Neste capítulo foram apresentados os resultados referentes às categorias de análise levantadas para o desenho de Deus, juntamente com a discussão a respeito dos dados obtidos. As categorias estudadas no “Desenho de Deus” foram as seguintes:

1. Fenômeno através do qual Deus se manifesta na psique das crianças, sendo que a maioria antropomorfiza a imagem de Deus. As representações, entretanto, partindo da figura humana total, tendem a ser de partes do corpo ou objetos simbólicos na medida em que a criança cresce.

2. Tamanho da imagem de Deus, que tende a aumentar na razão direta da idade. 3. Localização na folha: o desenho vai ocupando a posição central ao longo do desenvolvimento.

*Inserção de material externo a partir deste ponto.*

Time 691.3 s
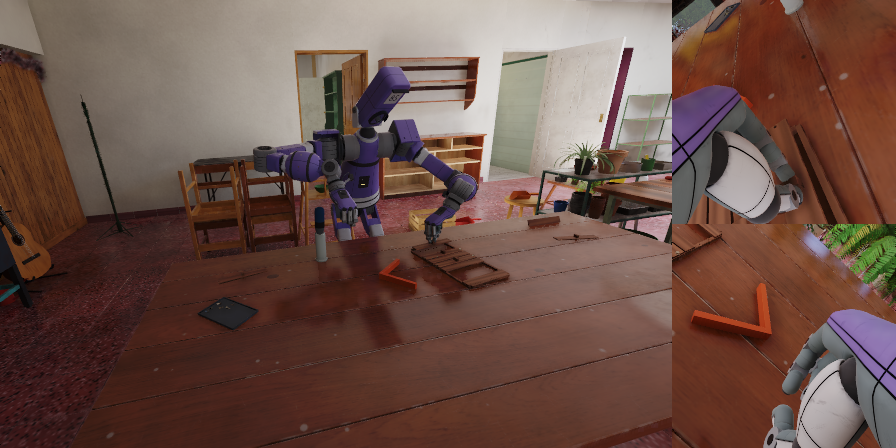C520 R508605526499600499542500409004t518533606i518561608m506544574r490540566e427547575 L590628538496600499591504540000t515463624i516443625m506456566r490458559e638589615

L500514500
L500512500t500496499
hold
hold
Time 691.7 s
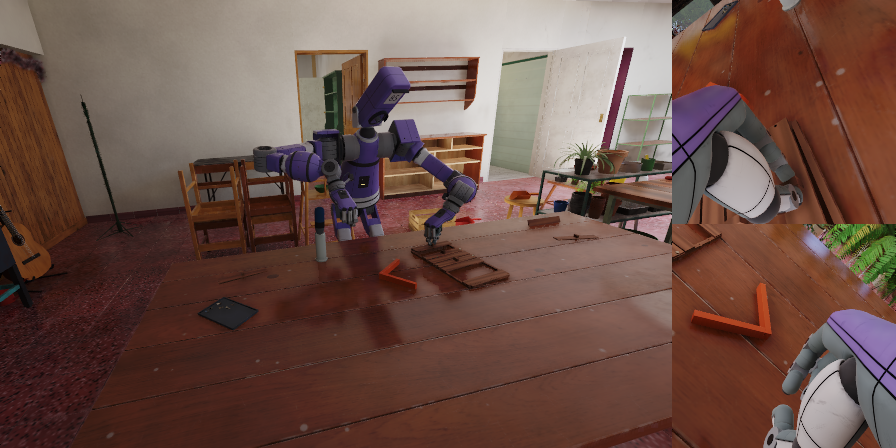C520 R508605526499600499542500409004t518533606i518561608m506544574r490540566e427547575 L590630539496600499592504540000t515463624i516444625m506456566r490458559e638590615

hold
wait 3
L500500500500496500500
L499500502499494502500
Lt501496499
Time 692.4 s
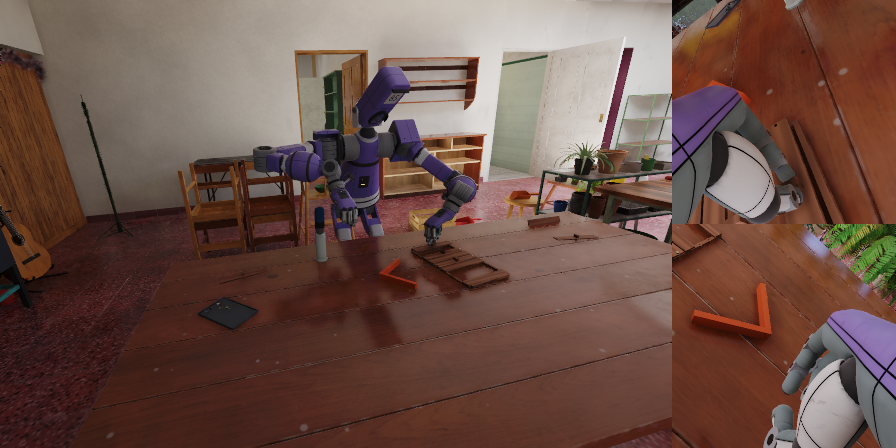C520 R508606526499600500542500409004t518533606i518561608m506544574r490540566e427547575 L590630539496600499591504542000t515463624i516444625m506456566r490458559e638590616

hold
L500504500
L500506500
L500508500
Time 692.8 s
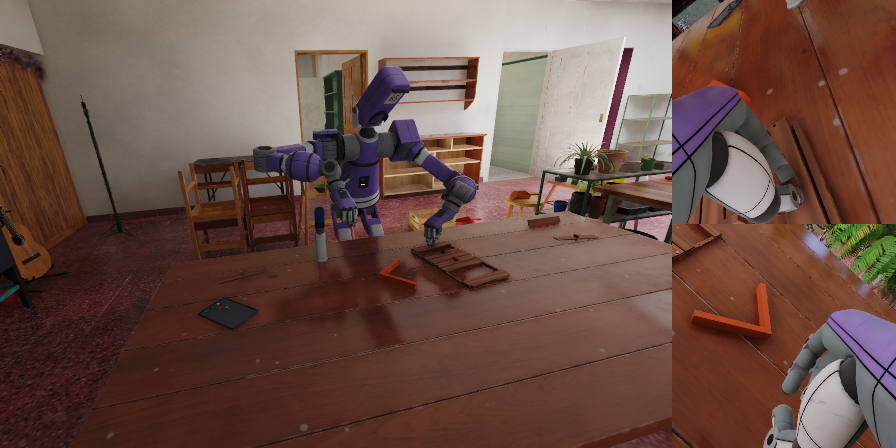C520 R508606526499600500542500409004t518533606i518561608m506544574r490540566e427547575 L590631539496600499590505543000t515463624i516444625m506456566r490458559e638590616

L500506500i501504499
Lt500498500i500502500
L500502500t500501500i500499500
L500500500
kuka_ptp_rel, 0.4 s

4. Presença de contexto e localização da imagem de Deus neste contexto. O contexto do desenho vai desaparecendo, reduzindo-se ao essencial. Deus aparece tanto no céu como na superfície da Terra em todas as idades.

5. Atributos de Deus, discutidos individualmente, foram divididos entre atributos físicos e culturais, e atributos metafísicos.

A seguir foram discutidas as categorias de análise do segundo desenho, o “Desenho de Deus fazendo alguma coisa”. Tais categorias foram apresentadas e discutidas na seguinte seqüência:

1. Deus Lúdico, mais freqüente nas crianças menores.

2. Deus Protetor, subdividida em Cuidador, Milagroso e Abençoador, presente e freqüente em todas as idades, sendo maioria nas crianças de 10 anos em diante.

3. Deus Organizador e a ausência de Deus Punitivo.

4. Deus Criador, presente e pouco freqüente em todas as idades, refere-se à percepção de Deus como continuamente criativo.

5. Deus Sofredor, também presente e pouco freqüente, afirma o relacionamento dentre Deus e o Homem, representando a capacidade deste de provocar sentimentos em Deus.